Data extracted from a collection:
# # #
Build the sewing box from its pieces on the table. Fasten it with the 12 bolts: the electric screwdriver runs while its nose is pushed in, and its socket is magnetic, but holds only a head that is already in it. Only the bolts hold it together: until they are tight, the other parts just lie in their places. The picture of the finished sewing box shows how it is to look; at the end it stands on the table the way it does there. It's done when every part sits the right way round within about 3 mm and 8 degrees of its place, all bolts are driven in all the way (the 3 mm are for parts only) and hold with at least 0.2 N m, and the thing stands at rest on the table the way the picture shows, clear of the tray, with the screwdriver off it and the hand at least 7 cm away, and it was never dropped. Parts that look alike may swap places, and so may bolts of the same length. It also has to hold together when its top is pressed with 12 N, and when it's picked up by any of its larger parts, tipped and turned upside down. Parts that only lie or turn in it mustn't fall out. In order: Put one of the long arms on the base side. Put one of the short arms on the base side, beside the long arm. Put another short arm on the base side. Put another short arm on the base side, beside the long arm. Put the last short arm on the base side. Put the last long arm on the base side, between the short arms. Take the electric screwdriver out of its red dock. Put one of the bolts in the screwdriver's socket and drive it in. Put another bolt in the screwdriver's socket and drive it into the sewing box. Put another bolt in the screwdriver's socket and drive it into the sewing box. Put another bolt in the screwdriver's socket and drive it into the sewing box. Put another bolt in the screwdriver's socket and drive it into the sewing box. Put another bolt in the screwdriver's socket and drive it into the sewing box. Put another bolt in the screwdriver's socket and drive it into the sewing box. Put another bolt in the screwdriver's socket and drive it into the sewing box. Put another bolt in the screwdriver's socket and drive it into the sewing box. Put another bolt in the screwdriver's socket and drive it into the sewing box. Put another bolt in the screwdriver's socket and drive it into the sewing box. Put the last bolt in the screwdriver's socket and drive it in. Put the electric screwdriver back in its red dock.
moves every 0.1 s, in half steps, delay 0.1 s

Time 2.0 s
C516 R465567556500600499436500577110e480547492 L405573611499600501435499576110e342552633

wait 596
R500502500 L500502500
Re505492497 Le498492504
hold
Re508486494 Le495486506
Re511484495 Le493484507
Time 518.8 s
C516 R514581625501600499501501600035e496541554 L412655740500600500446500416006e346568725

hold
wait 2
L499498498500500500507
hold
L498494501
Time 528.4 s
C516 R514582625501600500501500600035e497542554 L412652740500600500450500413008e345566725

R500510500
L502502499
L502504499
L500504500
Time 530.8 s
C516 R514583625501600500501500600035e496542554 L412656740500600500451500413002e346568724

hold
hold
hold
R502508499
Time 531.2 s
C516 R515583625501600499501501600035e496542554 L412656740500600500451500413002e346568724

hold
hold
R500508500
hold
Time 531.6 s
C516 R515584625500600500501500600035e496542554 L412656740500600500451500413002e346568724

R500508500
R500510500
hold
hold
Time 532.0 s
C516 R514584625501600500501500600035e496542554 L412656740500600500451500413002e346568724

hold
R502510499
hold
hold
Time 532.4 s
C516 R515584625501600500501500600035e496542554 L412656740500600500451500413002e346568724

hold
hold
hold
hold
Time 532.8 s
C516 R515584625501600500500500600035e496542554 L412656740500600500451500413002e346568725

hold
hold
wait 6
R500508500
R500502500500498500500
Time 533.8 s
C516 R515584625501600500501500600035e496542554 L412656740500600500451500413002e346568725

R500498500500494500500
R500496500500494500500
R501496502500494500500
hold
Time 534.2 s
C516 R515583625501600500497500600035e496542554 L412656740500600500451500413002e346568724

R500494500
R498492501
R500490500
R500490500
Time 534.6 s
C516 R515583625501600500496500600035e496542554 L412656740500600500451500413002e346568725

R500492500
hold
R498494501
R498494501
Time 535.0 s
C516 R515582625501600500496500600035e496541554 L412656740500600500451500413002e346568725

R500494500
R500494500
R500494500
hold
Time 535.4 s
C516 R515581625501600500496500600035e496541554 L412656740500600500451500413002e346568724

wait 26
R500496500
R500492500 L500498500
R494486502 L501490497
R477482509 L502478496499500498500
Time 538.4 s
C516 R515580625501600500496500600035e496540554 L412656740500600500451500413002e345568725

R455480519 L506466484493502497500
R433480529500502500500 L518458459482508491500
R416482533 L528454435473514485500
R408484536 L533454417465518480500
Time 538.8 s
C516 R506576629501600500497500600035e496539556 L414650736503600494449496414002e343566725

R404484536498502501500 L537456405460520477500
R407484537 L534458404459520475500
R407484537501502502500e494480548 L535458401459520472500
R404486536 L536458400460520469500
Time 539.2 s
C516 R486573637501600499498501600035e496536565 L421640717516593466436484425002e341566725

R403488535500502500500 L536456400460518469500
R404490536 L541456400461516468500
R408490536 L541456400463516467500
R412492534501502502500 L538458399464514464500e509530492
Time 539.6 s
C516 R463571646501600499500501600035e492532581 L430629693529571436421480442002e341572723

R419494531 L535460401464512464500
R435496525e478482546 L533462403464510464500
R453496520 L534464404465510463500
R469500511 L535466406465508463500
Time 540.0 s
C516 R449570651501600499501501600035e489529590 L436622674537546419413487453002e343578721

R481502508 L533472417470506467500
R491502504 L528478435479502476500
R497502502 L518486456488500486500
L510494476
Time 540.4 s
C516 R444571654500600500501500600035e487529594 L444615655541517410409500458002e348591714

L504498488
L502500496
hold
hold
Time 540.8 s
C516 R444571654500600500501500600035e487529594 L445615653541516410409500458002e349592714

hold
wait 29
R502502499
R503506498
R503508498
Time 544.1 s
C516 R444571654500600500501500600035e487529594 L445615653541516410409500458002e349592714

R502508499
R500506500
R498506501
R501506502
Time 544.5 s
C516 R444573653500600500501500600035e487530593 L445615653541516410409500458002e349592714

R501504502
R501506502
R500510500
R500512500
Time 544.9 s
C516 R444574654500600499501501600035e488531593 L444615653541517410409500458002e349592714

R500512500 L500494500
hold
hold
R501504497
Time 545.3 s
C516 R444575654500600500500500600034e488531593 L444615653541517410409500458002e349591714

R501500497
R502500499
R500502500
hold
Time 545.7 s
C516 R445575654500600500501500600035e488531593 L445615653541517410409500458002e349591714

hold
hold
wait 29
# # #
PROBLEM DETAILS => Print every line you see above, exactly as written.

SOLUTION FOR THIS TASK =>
Build the sewing box from its pieces on the table. Fasten it with the 12 bolts: the electric screwdriver runs while its nose is pushed in, and its socket is magnetic, but holds only a head that is already in it. Only the bolts hold it together: until they are tight, the other parts just lie in their places. The picture of the finished sewing box shows how it is to look; at the end it stands on the table the way it does there. It's done when every part sits the right way round within about 3 mm and 8 degrees of its place, all bolts are driven in all the way (the 3 mm are for parts only) and hold with at least 0.2 N m, and the thing stands at rest on the table the way the picture shows, clear of the tray, with the screwdriver off it and the hand at least 7 cm away, and it was never dropped. Parts that look alike may swap places, and so may bolts of the same length. It also has to hold together when its top is pressed with 12 N, and when it's picked up by any of its larger parts, tipped and turned upside down. Parts that only lie or turn in it mustn't fall out. In order: Put one of the long arms on the base side. Put one of the short arms on the base side, beside the long arm. Put another short arm on the base side. Put another short arm on the base side, beside the long arm. Put the last short arm on the base side. Put the last long arm on the base side, between the short arms. Take the electric screwdriver out of its red dock. Put one of the bolts in the screwdriver's socket and drive it in. Put another bolt in the screwdriver's socket and drive it into the sewing box. Put another bolt in the screwdriver's socket and drive it into the sewing box. Put another bolt in the screwdriver's socket and drive it into the sewing box. Put another bolt in the screwdriver's socket and drive it into the sewing box. Put another bolt in the screwdriver's socket and drive it into the sewing box. Put another bolt in the screwdriver's socket and drive it into the sewing box. Put another bolt in the screwdriver's socket and drive it into the sewing box. Put another bolt in the screwdriver's socket and drive it into the sewing box. Put another bolt in the screwdriver's socket and drive it into the sewing box. Put another bolt in the screwdriver's socket and drive it into the sewing box. Put the last bolt in the screwdriver's socket and drive it in. Put the electric screwdriver back in its red dock.
moves every 0.1 s, in half steps, delay 0.1 s

Time 2.0 s
C516 R465567556500600499436500577110e480547492 L405573611499600501435499576110e342552633

wait 596
R500502500 L500502500
Re505492497 Le498492504
hold
Re508486494 Le495486506
Re511484495 Le493484507
Time 518.8 s
C516 R514581625501600499501501600035e496541554 L412655740500600500446500416006e346568725

hold
wait 2
L499498498500500500507
hold
L498494501
Time 528.4 s
C516 R514582625501600500501500600035e497542554 L412652740500600500450500413008e345566725

R500510500
L502502499
L502504499
L500504500
Time 530.8 s
C516 R514583625501600500501500600035e496542554 L412656740500600500451500413002e346568724

hold
hold
hold
R502508499
Time 531.2 s
C516 R515583625501600499501501600035e496542554 L412656740500600500451500413002e346568724

hold
hold
R500508500
hold
Time 531.6 s
C516 R515584625500600500501500600035e496542554 L412656740500600500451500413002e346568724

R500508500
R500510500
hold
hold
Time 532.0 s
C516 R514584625501600500501500600035e496542554 L412656740500600500451500413002e346568724

hold
R502510499
hold
hold
Time 532.4 s
C516 R515584625501600500501500600035e496542554 L412656740500600500451500413002e346568724

hold
hold
hold
hold
Time 532.8 s
C516 R515584625501600500500500600035e496542554 L412656740500600500451500413002e346568725

hold
hold
wait 6
R500508500
R500502500500498500500
Time 533.8 s
C516 R515584625501600500501500600035e496542554 L412656740500600500451500413002e346568725

R500498500500494500500
R500496500500494500500
R501496502500494500500
hold
Time 534.2 s
C516 R515583625501600500497500600035e496542554 L412656740500600500451500413002e346568724

R500494500
R498492501
R500490500
R500490500
Time 534.6 s
C516 R515583625501600500496500600035e496542554 L412656740500600500451500413002e346568725

R500492500
hold
R498494501
R498494501
Time 535.0 s
C516 R515582625501600500496500600035e496541554 L412656740500600500451500413002e346568725

R500494500
R500494500
R500494500
hold
Time 535.4 s
C516 R515581625501600500496500600035e496541554 L412656740500600500451500413002e346568724

wait 26
R500496500
R500492500 L500498500
R494486502 L501490497
R477482509 L502478496499500498500
Time 538.4 s
C516 R515580625501600500496500600035e496540554 L412656740500600500451500413002e345568725

R455480519 L506466484493502497500
R433480529500502500500 L518458459482508491500
R416482533 L528454435473514485500
R408484536 L533454417465518480500
Time 538.8 s
C516 R506576629501600500497500600035e496539556 L414650736503600494449496414002e343566725

R404484536498502501500 L537456405460520477500
R407484537 L534458404459520475500
R407484537501502502500e494480548 L535458401459520472500
R404486536 L536458400460520469500
Time 539.2 s
C516 R486573637501600499498501600035e496536565 L421640717516593466436484425002e341566725

R403488535500502500500 L536456400460518469500
R404490536 L541456400461516468500
R408490536 L541456400463516467500
R412492534501502502500 L538458399464514464500e509530492
Time 539.6 s
C516 R463571646501600499500501600035e492532581 L430629693529571436421480442002e341572723

R419494531 L535460401464512464500
R435496525e478482546 L533462403464510464500
R453496520 L534464404465510463500
R469500511 L535466406465508463500
Time 540.0 s
C516 R449570651501600499501501600035e489529590 L436622674537546419413487453002e343578721

R481502508 L533472417470506467500
R491502504 L528478435479502476500
R497502502 L518486456488500486500
L510494476
Time 540.4 s
C516 R444571654500600500501500600035e487529594 L444615655541517410409500458002e348591714

L504498488
L502500496
hold
hold
Time 540.8 s
C516 R444571654500600500501500600035e487529594 L445615653541516410409500458002e349592714

hold
wait 29
R502502499
R503506498
R503508498
Time 544.1 s
C516 R444571654500600500501500600035e487529594 L445615653541516410409500458002e349592714

R502508499
R500506500
R498506501
R501506502
Time 544.5 s
C516 R444573653500600500501500600035e487530593 L445615653541516410409500458002e349592714

R501504502
R501506502
R500510500
R500512500
Time 544.9 s
C516 R444574654500600499501501600035e488531593 L444615653541517410409500458002e349592714

R500512500 L500494500
hold
hold
R501504497
Time 545.3 s
C516 R444575654500600500500500600034e488531593 L444615653541517410409500458002e349591714

R501500497
R502500499
R500502500
hold
Time 545.7 s
C516 R445575654500600500501500600035e488531593 L445615653541517410409500458002e349591714

hold
hold
wait 29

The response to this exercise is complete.